I've done courses on measure theory, advanced stochastic processes, etc.--years and years of using the notion of 'measurableness'. I've now come to the conclusion that, in fact, I do not understand this notion.

Yes, I 'understand' the "mathematical" meaning (i.e., the definition), it's very simple: The inverse images of (Borel-)measurable sets need to be in the sigma algebra. In fact mathematically there isn't anything to understand, it's just a definition. Yet there's a difference between 'understanding' a definition mathematically, and really understanding the semantics on the deepest level (which I'd call the 'true' meaning).

Concretely, let's focus on probability spaces. Let $(\Omega, \mathcal{F}, P)$ be a probability space.
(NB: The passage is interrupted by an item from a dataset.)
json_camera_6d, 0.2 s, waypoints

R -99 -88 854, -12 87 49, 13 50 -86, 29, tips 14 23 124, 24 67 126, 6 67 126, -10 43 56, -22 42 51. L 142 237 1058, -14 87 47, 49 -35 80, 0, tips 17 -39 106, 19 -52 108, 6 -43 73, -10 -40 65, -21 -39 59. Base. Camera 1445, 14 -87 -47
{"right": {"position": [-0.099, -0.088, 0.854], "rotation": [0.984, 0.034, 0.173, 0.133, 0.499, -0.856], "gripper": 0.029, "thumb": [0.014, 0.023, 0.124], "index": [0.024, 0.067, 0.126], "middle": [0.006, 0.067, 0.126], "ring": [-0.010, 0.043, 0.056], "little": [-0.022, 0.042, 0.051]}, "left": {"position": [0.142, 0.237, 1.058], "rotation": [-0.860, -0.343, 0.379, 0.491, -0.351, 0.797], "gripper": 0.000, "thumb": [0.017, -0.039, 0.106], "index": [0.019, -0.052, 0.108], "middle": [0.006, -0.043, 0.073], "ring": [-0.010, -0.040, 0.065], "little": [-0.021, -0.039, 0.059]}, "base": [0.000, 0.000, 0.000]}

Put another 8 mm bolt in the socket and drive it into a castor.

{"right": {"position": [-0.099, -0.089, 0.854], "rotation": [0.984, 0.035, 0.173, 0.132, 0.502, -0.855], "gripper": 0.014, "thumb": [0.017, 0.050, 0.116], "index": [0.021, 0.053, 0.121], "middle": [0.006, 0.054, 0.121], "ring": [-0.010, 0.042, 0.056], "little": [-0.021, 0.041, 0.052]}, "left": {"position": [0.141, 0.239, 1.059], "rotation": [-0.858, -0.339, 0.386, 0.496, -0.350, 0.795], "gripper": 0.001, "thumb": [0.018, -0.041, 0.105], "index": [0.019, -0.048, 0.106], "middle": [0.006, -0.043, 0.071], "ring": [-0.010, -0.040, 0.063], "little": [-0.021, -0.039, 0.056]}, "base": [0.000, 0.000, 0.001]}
Let $\mathcal G \subseteq \mathcal F$ be a sub-sigma-algebra.

(1) What is the meaning of "the information contained in $\mathcal G$"?

Let $X \colon \Omega \to \mathbb{R}$ be a function. Then $X$ is called a random variable iff $X$ is $\mathcal F$-measurable. This means that, for any Borel set $B$, we have that $(X \in B)$ lies in $\mathcal F$. The reason behind this definition is that, for any such Borel set $B$, we want to be able to compute the probability that $X \in B$ (therefore we must demand all such to be part of the sigma-algebra). Let's suppose that $\sigma(X) \subseteq \mathcal G$, so that $X$ is even measurable w.r.t. the smaller sigma algebra.
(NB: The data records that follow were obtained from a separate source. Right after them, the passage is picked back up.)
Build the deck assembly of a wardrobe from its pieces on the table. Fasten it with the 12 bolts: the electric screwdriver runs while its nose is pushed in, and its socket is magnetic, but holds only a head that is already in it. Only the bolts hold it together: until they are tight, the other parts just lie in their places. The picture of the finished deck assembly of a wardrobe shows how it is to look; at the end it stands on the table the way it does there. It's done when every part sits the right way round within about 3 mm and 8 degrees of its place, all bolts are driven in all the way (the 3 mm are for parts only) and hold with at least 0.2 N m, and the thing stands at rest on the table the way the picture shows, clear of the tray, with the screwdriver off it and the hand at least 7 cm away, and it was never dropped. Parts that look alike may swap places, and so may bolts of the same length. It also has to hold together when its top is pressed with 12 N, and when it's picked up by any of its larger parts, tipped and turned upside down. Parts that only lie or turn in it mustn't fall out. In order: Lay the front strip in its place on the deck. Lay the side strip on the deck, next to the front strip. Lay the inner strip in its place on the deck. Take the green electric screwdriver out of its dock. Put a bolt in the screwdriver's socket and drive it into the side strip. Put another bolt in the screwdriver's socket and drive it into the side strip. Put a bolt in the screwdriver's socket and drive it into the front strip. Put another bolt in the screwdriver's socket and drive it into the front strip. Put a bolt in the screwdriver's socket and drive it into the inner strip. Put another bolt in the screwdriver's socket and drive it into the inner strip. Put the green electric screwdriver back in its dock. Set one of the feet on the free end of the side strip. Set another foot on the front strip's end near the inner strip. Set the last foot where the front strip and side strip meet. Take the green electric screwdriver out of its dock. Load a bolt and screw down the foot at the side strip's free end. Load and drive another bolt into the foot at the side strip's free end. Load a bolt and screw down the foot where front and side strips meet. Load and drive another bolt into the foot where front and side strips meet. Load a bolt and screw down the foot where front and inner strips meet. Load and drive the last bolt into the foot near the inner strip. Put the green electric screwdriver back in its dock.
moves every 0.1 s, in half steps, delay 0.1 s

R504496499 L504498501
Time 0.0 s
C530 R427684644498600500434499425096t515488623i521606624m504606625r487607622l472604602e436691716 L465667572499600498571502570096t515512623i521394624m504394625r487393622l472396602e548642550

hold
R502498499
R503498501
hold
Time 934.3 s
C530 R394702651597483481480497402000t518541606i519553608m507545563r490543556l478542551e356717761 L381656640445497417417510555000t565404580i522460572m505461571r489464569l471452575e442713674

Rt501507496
(2) How can the "information" in $\mathcal G$ determine the value of $X$?

$\mathcal G$ is some smaller sigma algebra. In which sense does the information in $\mathcal G$ determine the value of $X$? I don't see that at all. In fact, in which sense does the information in $\mathcal F$ determine the value of $X$!?

Despite years of thinking and searching for answers online (including numerous MSE posts), the following question is pertinent:

(3) What is the link between sigma algebras and information?
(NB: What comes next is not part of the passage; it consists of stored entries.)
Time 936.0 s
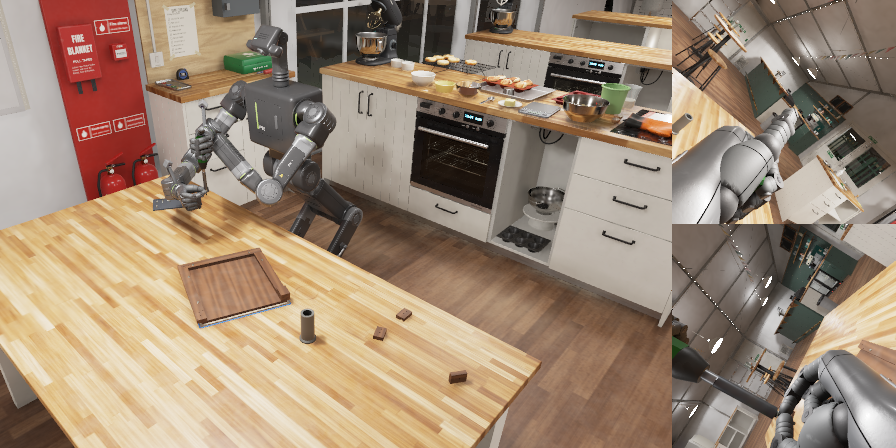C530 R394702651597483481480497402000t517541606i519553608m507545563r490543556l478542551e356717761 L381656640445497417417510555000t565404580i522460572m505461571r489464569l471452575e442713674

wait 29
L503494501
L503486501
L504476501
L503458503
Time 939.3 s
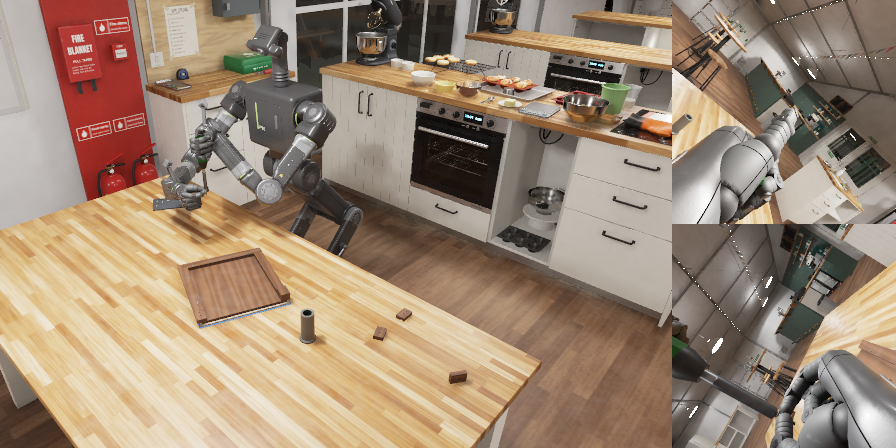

(NB: I know e.g. What does it mean by saying 'a random variable $\mathit X$ is $\mathcal G$-measurable'? and Problem with intuition regarding sigma algebras and information and many others are similar/a duplicate of this, but it didn't help me solve my problems--all questions there were left unanswered, completely.)

TL;DR: I do not understand the link between sigma algebras and "information". I would appreciate any help. Right now I'm totally stuck. If I can't clear this up I basically have to drop out of the course and find a different career path.

Answer 1

Here is an intuitive answer which may address your concern about $\sigma$-algebras and information.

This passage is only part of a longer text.